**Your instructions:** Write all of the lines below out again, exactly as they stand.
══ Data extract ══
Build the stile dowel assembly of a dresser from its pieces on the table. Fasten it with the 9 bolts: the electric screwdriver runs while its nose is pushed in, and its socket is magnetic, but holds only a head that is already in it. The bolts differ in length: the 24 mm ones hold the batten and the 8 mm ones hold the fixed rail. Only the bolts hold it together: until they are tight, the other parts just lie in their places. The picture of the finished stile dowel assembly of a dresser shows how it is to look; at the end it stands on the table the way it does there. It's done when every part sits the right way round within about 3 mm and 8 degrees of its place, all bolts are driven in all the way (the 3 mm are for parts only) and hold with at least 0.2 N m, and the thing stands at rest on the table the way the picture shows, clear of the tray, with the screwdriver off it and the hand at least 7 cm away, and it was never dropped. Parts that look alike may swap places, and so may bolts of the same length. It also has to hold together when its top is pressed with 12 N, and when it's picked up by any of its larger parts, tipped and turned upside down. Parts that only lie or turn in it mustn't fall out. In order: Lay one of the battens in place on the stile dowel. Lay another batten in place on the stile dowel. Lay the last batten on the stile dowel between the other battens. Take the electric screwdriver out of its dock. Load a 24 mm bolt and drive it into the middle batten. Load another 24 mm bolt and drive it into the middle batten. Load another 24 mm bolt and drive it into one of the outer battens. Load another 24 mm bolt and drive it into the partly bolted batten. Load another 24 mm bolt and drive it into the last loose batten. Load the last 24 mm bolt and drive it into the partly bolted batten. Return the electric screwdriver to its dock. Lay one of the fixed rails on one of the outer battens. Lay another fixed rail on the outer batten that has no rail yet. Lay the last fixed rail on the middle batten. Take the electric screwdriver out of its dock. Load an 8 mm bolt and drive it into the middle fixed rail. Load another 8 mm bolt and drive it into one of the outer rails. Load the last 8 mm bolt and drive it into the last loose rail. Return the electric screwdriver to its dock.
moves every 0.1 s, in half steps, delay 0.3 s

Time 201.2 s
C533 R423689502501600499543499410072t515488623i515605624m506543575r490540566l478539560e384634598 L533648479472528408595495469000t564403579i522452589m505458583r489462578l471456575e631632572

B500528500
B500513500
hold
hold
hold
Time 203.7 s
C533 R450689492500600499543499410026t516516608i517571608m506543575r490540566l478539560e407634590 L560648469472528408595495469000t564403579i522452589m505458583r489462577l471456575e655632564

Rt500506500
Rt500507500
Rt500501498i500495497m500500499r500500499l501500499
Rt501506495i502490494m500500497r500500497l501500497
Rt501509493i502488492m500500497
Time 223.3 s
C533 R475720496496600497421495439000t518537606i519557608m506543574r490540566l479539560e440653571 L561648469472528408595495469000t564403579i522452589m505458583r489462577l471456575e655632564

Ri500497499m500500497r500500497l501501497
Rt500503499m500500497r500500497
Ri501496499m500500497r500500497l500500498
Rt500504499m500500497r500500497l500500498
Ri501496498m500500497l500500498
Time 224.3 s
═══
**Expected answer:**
Build the stile dowel assembly of a dresser from its pieces on the table. Fasten it with the 9 bolts: the electric screwdriver runs while its nose is pushed in, and its socket is magnetic, but holds only a head that is already in it. The bolts differ in length: the 24 mm ones hold the batten and the 8 mm ones hold the fixed rail. Only the bolts hold it together: until they are tight, the other parts just lie in their places. The picture of the finished stile dowel assembly of a dresser shows how it is to look; at the end it stands on the table the way it does there. It's done when every part sits the right way round within about 3 mm and 8 degrees of its place, all bolts are driven in all the way (the 3 mm are for parts only) and hold with at least 0.2 N m, and the thing stands at rest on the table the way the picture shows, clear of the tray, with the screwdriver off it and the hand at least 7 cm away, and it was never dropped. Parts that look alike may swap places, and so may bolts of the same length. It also has to hold together when its top is pressed with 12 N, and when it's picked up by any of its larger parts, tipped and turned upside down. Parts that only lie or turn in it mustn't fall out. In order: Lay one of the battens in place on the stile dowel. Lay another batten in place on the stile dowel. Lay the last batten on the stile dowel between the other battens. Take the electric screwdriver out of its dock. Load a 24 mm bolt and drive it into the middle batten. Load another 24 mm bolt and drive it into the middle batten. Load another 24 mm bolt and drive it into one of the outer battens. Load another 24 mm bolt and drive it into the partly bolted batten. Load another 24 mm bolt and drive it into the last loose batten. Load the last 24 mm bolt and drive it into the partly bolted batten. Return the electric screwdriver to its dock. Lay one of the fixed rails on one of the outer battens. Lay another fixed rail on the outer batten that has no rail yet. Lay the last fixed rail on the middle batten. Take the electric screwdriver out of its dock. Load an 8 mm bolt and drive it into the middle fixed rail. Load another 8 mm bolt and drive it into one of the outer rails. Load the last 8 mm bolt and drive it into the last loose rail. Return the electric screwdriver to its dock.
moves every 0.1 s, in half steps, delay 0.3 s

Time 201.2 s
C533 R423689502501600499543499410072t515488623i515605624m506543575r490540566l478539560e384634598 L533648479472528408595495469000t564403579i522452589m505458583r489462578l471456575e631632572

B500528500
B500513500
hold
hold
hold
Time 203.7 s
C533 R450689492500600499543499410026t516516608i517571608m506543575r490540566l478539560e407634590 L560648469472528408595495469000t564403579i522452589m505458583r489462577l471456575e655632564

Rt500506500
Rt500507500
Rt500501498i500495497m500500499r500500499l501500499
Rt501506495i502490494m500500497r500500497l501500497
Rt501509493i502488492m500500497
Time 223.3 s
C533 R475720496496600497421495439000t518537606i519557608m506543574r490540566l479539560e440653571 L561648469472528408595495469000t564403579i522452589m505458583r489462577l471456575e655632564

Ri500497499m500500497r500500497l501501497
Rt500503499m500500497r500500497
Ri501496499m500500497r500500497l500500498
Rt500504499m500500497r500500497l500500498
Ri501496498m500500497l500500498
Time 224.3 s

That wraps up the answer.